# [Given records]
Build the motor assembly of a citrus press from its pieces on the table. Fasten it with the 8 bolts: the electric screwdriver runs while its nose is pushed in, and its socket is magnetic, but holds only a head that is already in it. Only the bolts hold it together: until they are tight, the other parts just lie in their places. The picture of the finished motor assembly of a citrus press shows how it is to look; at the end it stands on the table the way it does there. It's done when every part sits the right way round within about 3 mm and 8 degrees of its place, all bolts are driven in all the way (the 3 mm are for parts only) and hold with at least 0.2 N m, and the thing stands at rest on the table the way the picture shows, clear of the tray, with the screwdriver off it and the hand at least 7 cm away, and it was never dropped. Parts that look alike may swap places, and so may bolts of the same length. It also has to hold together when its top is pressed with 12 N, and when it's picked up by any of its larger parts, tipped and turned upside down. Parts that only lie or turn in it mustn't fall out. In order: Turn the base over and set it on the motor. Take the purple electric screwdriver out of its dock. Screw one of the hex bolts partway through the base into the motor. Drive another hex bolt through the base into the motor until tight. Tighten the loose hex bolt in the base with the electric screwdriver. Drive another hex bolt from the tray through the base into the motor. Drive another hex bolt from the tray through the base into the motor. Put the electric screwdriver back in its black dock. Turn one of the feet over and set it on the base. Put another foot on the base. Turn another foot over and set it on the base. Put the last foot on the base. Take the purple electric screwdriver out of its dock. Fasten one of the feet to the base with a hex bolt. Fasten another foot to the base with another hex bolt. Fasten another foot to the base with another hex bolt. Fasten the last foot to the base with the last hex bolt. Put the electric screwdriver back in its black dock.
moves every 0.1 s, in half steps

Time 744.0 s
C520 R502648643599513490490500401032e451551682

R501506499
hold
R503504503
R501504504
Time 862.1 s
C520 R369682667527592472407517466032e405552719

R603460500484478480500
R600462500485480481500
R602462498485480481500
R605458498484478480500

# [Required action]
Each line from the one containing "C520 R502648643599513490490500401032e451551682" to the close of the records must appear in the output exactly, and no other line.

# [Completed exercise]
C520 R502648643599513490490500401032e451551682

R501506499
hold
R503504503
R501504504
Time 862.1 s
C520 R369682667527592472407517466032e405552719

R603460500484478480500
R600462500485480481500
R602462498485480481500
R605458498484478480500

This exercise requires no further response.